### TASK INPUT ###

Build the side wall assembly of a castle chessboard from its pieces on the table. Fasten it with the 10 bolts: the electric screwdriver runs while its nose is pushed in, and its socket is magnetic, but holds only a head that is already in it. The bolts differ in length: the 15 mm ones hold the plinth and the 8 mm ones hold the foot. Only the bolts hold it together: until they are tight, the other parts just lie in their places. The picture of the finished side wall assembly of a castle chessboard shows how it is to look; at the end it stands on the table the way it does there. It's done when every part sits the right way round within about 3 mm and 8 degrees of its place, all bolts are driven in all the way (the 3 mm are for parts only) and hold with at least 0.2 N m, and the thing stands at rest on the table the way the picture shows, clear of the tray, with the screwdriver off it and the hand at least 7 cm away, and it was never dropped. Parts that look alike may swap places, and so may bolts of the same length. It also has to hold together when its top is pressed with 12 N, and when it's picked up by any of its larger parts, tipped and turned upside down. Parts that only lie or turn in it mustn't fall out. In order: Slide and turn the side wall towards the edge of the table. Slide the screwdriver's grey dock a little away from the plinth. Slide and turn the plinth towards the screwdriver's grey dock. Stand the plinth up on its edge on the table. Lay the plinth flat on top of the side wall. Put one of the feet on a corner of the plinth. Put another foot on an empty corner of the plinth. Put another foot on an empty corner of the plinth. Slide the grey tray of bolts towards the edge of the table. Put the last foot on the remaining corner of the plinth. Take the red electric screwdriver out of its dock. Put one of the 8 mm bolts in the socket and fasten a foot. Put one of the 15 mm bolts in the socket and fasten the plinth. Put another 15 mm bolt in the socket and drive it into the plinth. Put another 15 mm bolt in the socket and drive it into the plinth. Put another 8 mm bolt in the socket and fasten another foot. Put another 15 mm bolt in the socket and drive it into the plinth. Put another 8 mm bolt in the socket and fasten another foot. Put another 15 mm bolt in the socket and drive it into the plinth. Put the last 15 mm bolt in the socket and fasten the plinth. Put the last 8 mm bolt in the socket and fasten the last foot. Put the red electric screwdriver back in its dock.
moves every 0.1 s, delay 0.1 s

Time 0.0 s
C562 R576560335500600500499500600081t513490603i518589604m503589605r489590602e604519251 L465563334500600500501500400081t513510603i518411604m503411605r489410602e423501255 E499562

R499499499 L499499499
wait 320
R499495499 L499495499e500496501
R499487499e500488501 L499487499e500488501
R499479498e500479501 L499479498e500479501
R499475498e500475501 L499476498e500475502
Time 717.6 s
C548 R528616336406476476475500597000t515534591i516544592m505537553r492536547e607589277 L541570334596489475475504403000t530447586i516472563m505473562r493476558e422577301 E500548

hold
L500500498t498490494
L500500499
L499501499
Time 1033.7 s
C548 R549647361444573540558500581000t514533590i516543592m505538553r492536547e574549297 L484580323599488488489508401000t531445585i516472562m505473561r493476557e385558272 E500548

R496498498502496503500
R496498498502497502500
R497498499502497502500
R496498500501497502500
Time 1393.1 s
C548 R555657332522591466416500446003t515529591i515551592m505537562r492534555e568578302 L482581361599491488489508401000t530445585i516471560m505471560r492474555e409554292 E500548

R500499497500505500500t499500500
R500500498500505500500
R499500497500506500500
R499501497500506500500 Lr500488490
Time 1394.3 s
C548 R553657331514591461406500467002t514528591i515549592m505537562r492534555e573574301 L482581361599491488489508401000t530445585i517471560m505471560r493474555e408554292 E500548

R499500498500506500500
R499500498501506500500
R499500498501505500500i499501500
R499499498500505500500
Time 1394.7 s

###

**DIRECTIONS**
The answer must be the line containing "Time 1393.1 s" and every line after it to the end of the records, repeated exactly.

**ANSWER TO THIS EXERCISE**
Time 1393.1 s
C548 R555657332522591466416500446003t515529591i515551592m505537562r492534555e568578302 L482581361599491488489508401000t530445585i516471560m505471560r492474555e409554292 E500548

R500499497500505500500t499500500
R500500498500505500500
R499500497500506500500
R499501497500506500500 Lr500488490
Time 1394.3 s
C548 R553657331514591461406500467002t514528591i515549592m505537562r492534555e573574301 L482581361599491488489508401000t530445585i517471560m505471560r493474555e408554292 E500548

R499500498500506500500
R499500498501506500500
R499500498501505500500i499501500
R499499498500505500500
Time 1394.7 s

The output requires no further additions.